John NlCanisi 9:25  Hij antwoordde: Of Hij een zondaar is, weet ik niet. Eén ding weet ik: dat ik blind was, en nu zie.
John NlCanisi 9:26  Ze zeiden hem dan: Wat heeft Hij met u gedaan? Hoe heeft Hij u de ogen geopend?
John NlCanisi 9:27  Hij antwoordde hun: Ik heb het u al gezegd, maar gij hebt niet geluisterd. Waarom wilt gij het nog eens horen? Wilt gij ook soms zijn leerlingen worden?
John NlCanisi 9:28  Ze zeiden hem honend: Gijzelf zijt een leerling van Hem; wij blijven leerlingen van Moses.
John NlCanisi 9:29  We weten, dat God tot Moses gesproken heeft; maar waar Deze vandaan is, dat weten we niet.
John NlCanisi 9:30  De man antwoordde hun: Het is toch wel wonderlijk, dat gij niet weet, waar Hij vandaan is; en Hij heeft mij nog wel de ogen geopend.
John NlCanisi 9:31  We weten toch, dat God geen zondaars verhoort, maar hem alleen, die godvrezend is en zijn wil volbrengt.
John NlCanisi 9:32  Nooit in der eeuwigheid is het gehoord, dat iemand de ogen van een blindgeborene heeft geopend.
John NlCanisi 9:33  Als Hij niet van God kwam, zou Hij niets kunnen doen.

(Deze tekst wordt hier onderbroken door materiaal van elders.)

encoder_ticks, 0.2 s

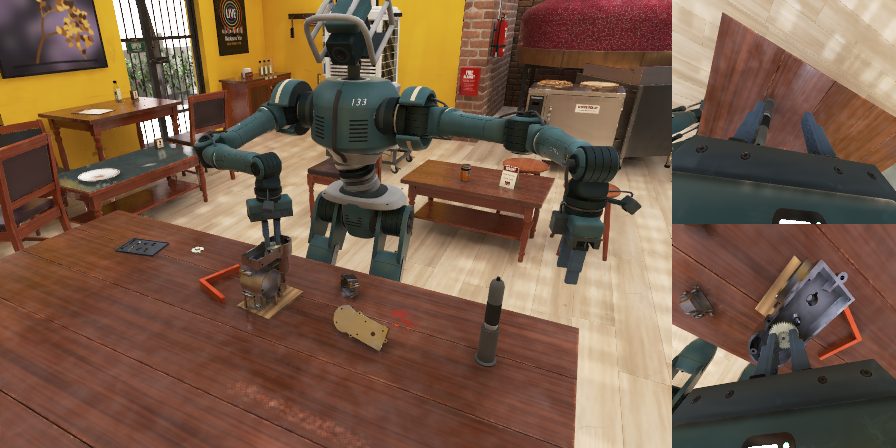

John NlCanisi 9:34  Ze antwoordden hem: In zonden zijt ge geboren van boven tot onder; en ge leest ons de les? En ze wierpen hem buiten.
John NlCanisi 9:35  Jesus vernam, dat men hem buiten geworpen had; en toen Hij hem aantrof, sprak Hij tot hem: Gelooft ge in den Mensenzoon?
John NlCanisi 9:36  Hij antwoordde: Wie is het, Heer; dan zal ik in Hem geloven.
John NlCanisi 9:37  Jesus sprak tot hem: Ge hebt Hem gezien; Hij is het, die met u spreekt.
John NlCanisi 9:38  Toen zei hij: Heer, ik geloof. En hij wierp zich voor Hem neer.
John NlCanisi 9:39  En Jesus sprak: Tot dit vonnis ben Ik in deze wereld gekomen: dat de blinden zouden zien, en de zienden blind zouden worden.
John NlCanisi 9:40  Enige farizeën, die bij Hem waren, hoorden dit, en zeiden Hem: Zijn ook wij soms blind?
John NlCanisi 9:41  Jesus sprak tot hen: Als gij blind waart, hadt gij geen zonde; maar nu gij zegt: We zien; nu blijft uw zonde.